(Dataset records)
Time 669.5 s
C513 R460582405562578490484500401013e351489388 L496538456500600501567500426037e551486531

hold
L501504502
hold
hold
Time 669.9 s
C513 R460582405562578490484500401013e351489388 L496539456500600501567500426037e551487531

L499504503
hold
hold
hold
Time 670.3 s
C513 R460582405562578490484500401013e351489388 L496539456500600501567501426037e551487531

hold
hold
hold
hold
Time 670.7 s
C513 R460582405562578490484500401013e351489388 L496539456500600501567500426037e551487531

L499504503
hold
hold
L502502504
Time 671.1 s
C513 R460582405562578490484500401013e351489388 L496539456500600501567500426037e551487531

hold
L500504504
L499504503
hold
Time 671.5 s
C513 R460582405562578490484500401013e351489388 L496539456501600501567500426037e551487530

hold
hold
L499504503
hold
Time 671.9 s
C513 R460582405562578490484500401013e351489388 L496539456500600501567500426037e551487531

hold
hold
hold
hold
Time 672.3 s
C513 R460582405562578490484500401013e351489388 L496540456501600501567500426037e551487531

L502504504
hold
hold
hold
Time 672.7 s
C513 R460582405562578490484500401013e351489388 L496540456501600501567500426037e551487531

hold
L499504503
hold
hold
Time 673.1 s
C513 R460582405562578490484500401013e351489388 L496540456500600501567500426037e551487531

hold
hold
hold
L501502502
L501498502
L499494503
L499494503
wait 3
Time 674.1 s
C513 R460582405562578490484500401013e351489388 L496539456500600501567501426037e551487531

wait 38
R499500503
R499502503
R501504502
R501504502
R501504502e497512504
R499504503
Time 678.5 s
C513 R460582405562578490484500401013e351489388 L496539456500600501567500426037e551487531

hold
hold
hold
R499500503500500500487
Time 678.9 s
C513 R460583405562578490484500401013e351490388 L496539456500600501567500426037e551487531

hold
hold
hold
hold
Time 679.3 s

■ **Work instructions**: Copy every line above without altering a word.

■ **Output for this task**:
Time 669.5 s
C513 R460582405562578490484500401013e351489388 L496538456500600501567500426037e551486531

hold
L501504502
hold
hold
Time 669.9 s
C513 R460582405562578490484500401013e351489388 L496539456500600501567500426037e551487531

L499504503
hold
hold
hold
Time 670.3 s
C513 R460582405562578490484500401013e351489388 L496539456500600501567501426037e551487531

hold
hold
hold
hold
Time 670.7 s
C513 R460582405562578490484500401013e351489388 L496539456500600501567500426037e551487531

L499504503
hold
hold
L502502504
Time 671.1 s
C513 R460582405562578490484500401013e351489388 L496539456500600501567500426037e551487531

hold
L500504504
L499504503
hold
Time 671.5 s
C513 R460582405562578490484500401013e351489388 L496539456501600501567500426037e551487530

hold
hold
L499504503
hold
Time 671.9 s
C513 R460582405562578490484500401013e351489388 L496539456500600501567500426037e551487531

hold
hold
hold
hold
Time 672.3 s
C513 R460582405562578490484500401013e351489388 L496540456501600501567500426037e551487531

L502504504
hold
hold
hold
Time 672.7 s
C513 R460582405562578490484500401013e351489388 L496540456501600501567500426037e551487531

hold
L499504503
hold
hold
Time 673.1 s
C513 R460582405562578490484500401013e351489388 L496540456500600501567500426037e551487531

hold
hold
hold
L501502502
L501498502
L499494503
L499494503
wait 3
Time 674.1 s
C513 R460582405562578490484500401013e351489388 L496539456500600501567501426037e551487531

wait 38
R499500503
R499502503
R501504502
R501504502
R501504502e497512504
R499504503
Time 678.5 s
C513 R460582405562578490484500401013e351489388 L496539456500600501567500426037e551487531

hold
hold
hold
R499500503500500500487
Time 678.9 s
C513 R460583405562578490484500401013e351490388 L496539456500600501567500426037e551487531

hold
hold
hold
hold
Time 679.3 s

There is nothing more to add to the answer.